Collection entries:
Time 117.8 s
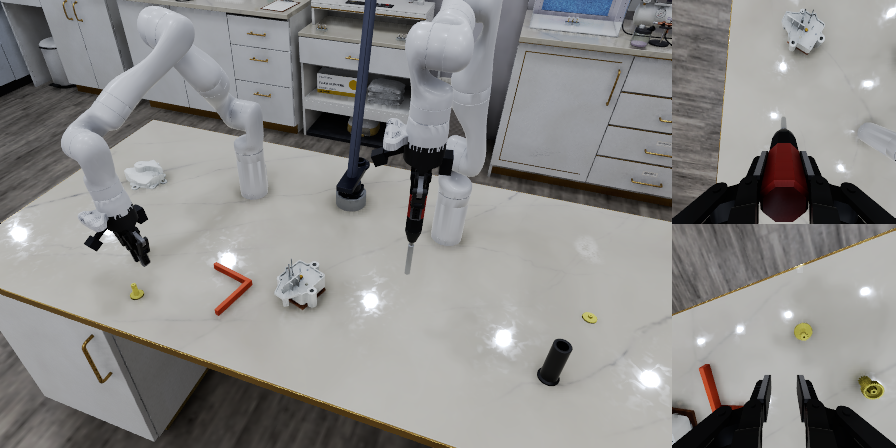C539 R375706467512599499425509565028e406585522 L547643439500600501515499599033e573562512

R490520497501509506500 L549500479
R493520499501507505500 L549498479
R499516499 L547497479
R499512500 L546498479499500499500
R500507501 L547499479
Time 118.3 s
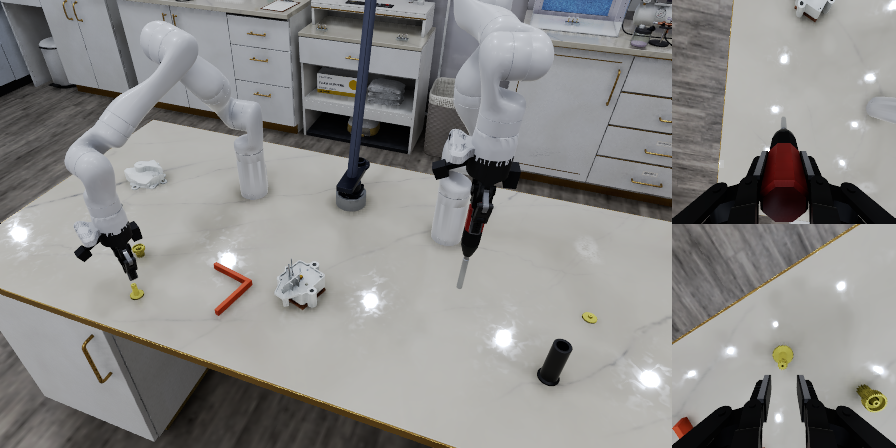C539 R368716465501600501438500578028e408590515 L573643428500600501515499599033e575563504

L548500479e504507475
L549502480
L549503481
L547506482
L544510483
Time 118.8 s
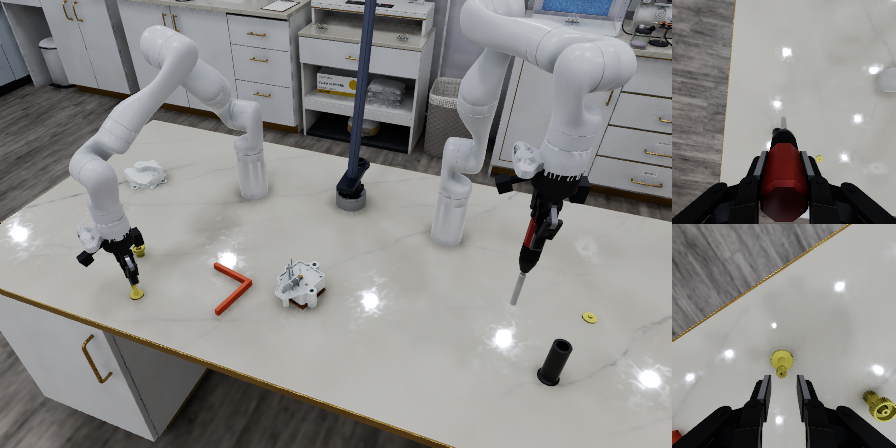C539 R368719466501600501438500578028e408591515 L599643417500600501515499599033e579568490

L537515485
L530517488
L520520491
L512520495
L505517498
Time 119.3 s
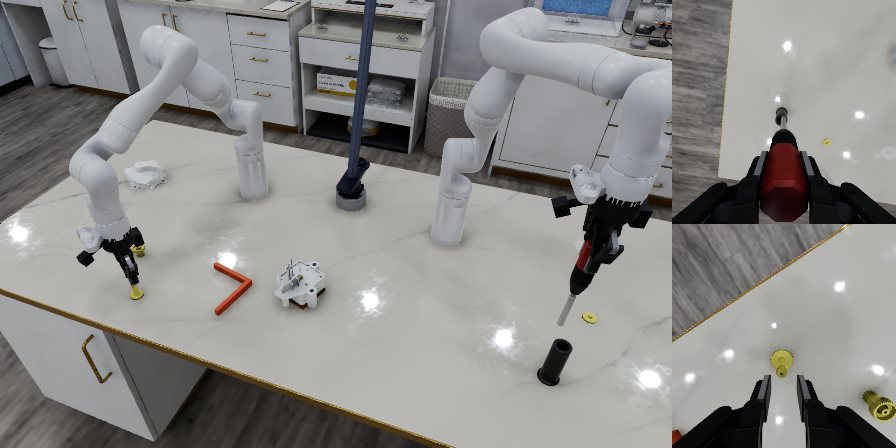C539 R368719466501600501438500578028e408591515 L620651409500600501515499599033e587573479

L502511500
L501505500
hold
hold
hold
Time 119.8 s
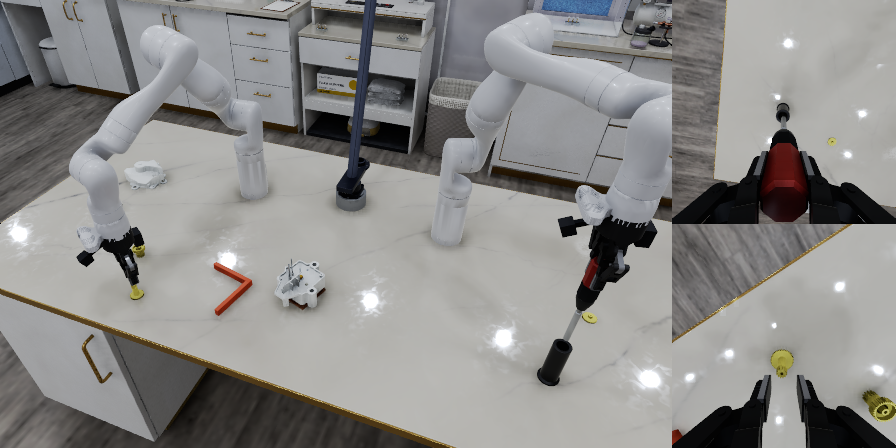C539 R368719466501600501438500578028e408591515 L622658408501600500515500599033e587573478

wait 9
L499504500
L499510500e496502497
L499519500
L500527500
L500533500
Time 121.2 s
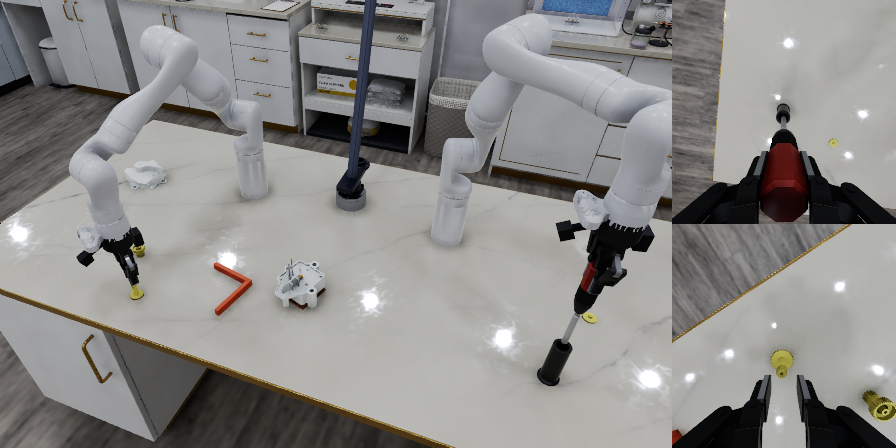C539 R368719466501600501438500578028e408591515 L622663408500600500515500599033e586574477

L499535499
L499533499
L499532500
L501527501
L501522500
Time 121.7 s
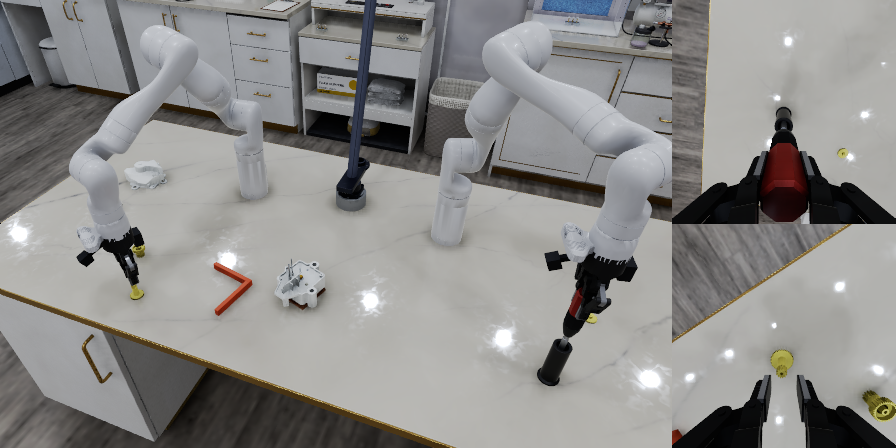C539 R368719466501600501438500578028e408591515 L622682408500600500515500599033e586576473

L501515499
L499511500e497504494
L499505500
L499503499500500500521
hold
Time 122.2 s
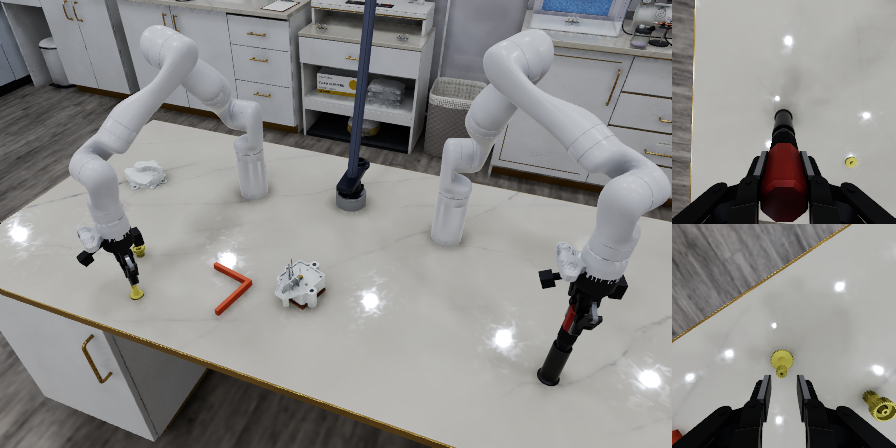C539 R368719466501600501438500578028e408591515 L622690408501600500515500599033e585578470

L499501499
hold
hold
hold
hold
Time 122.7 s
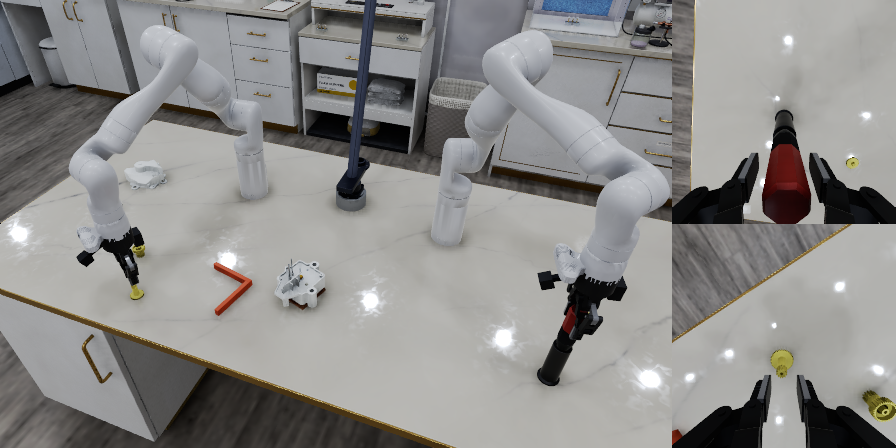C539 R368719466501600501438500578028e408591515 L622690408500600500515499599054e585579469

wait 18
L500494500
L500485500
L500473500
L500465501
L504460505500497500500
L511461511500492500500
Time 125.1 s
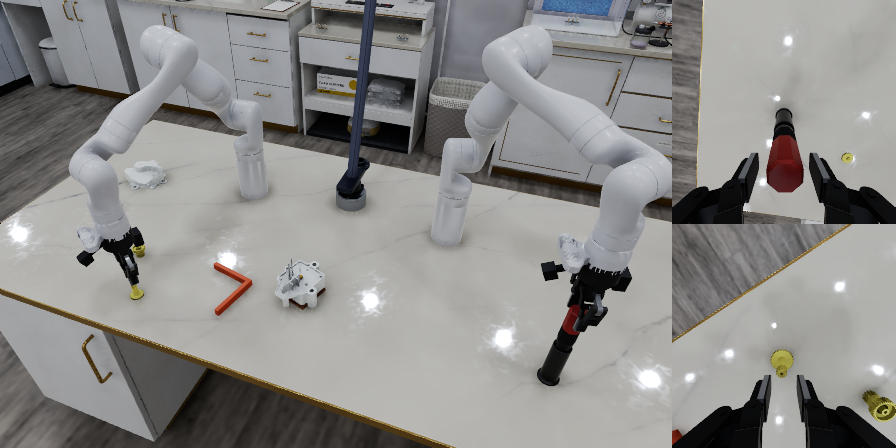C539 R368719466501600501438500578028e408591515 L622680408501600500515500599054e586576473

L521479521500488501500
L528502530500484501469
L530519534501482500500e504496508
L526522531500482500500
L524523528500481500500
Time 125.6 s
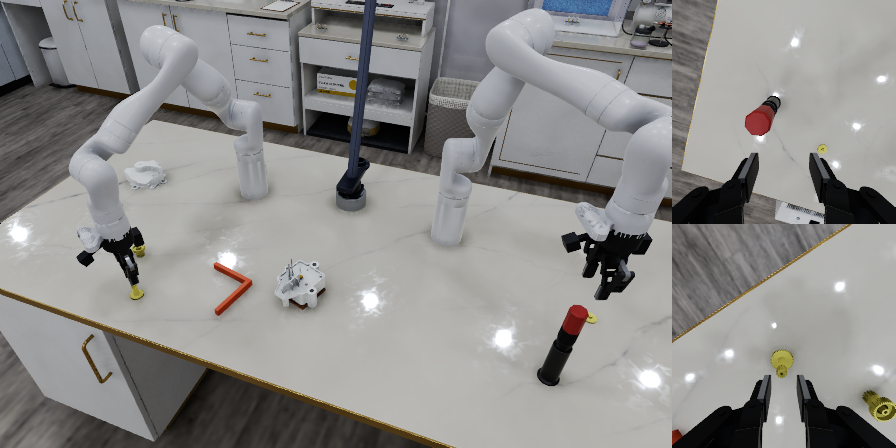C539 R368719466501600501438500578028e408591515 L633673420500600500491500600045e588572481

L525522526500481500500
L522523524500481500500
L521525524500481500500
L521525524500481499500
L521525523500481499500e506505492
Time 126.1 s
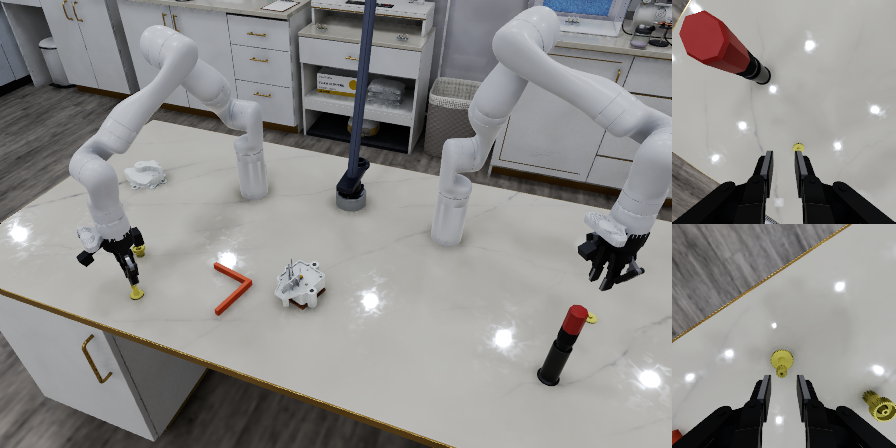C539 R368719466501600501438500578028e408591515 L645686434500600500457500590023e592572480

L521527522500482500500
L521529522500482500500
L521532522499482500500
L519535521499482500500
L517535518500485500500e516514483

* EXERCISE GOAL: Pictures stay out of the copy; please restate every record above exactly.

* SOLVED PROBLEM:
Time 117.8 s
C539 R375706467512599499425509565028e406585522 L547643439500600501515499599033e573562512

R490520497501509506500 L549500479
R493520499501507505500 L549498479
R499516499 L547497479
R499512500 L546498479499500499500
R500507501 L547499479
Time 118.3 s
C539 R368716465501600501438500578028e408590515 L573643428500600501515499599033e575563504

L548500479e504507475
L549502480
L549503481
L547506482
L544510483
Time 118.8 s
C539 R368719466501600501438500578028e408591515 L599643417500600501515499599033e579568490

L537515485
L530517488
L520520491
L512520495
L505517498
Time 119.3 s
C539 R368719466501600501438500578028e408591515 L620651409500600501515499599033e587573479

L502511500
L501505500
hold
hold
hold
Time 119.8 s
C539 R368719466501600501438500578028e408591515 L622658408501600500515500599033e587573478

wait 9
L499504500
L499510500e496502497
L499519500
L500527500
L500533500
Time 121.2 s
C539 R368719466501600501438500578028e408591515 L622663408500600500515500599033e586574477

L499535499
L499533499
L499532500
L501527501
L501522500
Time 121.7 s
C539 R368719466501600501438500578028e408591515 L622682408500600500515500599033e586576473

L501515499
L499511500e497504494
L499505500
L499503499500500500521
hold
Time 122.2 s
C539 R368719466501600501438500578028e408591515 L622690408501600500515500599033e585578470

L499501499
hold
hold
hold
hold
Time 122.7 s
C539 R368719466501600501438500578028e408591515 L622690408500600500515499599054e585579469

wait 18
L500494500
L500485500
L500473500
L500465501
L504460505500497500500
L511461511500492500500
Time 125.1 s
C539 R368719466501600501438500578028e408591515 L622680408501600500515500599054e586576473

L521479521500488501500
L528502530500484501469
L530519534501482500500e504496508
L526522531500482500500
L524523528500481500500
Time 125.6 s
C539 R368719466501600501438500578028e408591515 L633673420500600500491500600045e588572481

L525522526500481500500
L522523524500481500500
L521525524500481500500
L521525524500481499500
L521525523500481499500e506505492
Time 126.1 s
C539 R368719466501600501438500578028e408591515 L645686434500600500457500590023e592572480

L521527522500482500500
L521529522500482500500
L521532522499482500500
L519535521499482500500
L517535518500485500500e516514483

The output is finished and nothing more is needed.